Bila kita mau menyalahkan media massa atas perkembangan masyarakat yang tidak
memuaskan itu, seharusnya kita membuktikan bahwa ada kenyataan murni yang bersifat
universal ( the truth out there ), dan kita sebagai individu dapat mengamatinya dengan hasil yang
sama. Akan tetapi, apa yang kita alami sebagai realitas itu hanya merupakan hasil konstruksi atau
kognisi kita sendiri yang berdasarkan pengamatan atas realitas. Tentunya, ‘kenyataan’ Anda
berbeda dengan ‘kenyataan’ saya walaupun kita mengamati realitas murni. Kesimpulan kita
berbeda karena cara pengamatan yang dipakai tidak sama (Luhmann 1990).

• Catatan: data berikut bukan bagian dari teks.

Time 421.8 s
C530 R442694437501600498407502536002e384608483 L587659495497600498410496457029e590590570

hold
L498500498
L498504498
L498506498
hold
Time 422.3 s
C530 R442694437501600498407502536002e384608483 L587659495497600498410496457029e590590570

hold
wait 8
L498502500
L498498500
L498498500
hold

Dengan demikian muncul pertanyaan, apakah layak bila kita sebagai ilmuwan menuntut media
massa untuk mengkonstruksi realitas dengan cara pengamatan kita? Tentu tidak! Seorang
peneliti mengamati realitas sosial dengan maksud mendapatkan kebenaran. Seorang wartawan
mengamati realitas dengan maksud membuat berita yang relevan dan informatif buat
pembacanya.
Walaupun demikian, kita sebagai peneliti tetap dapat meneliti dan terus mengkritik media
massa. Akan tetapi, bila kita memanfaatkan pendekatan ontologis dan normatif dalam analisis
media, maka posisi ilmu komunikasi atau sosiologi pada umumnya akan berada dalam posisi
yang lemah. Kita perlu melihat media massa sebagai bagian dari masyarakat kita. Jangan kita
bertanya seberapa parah pemberitaan di media massa kita masa kini. Melainkan bertanya, faktor-
faktor apa yang memungkinkan penampakan media yang kurang memuaskan.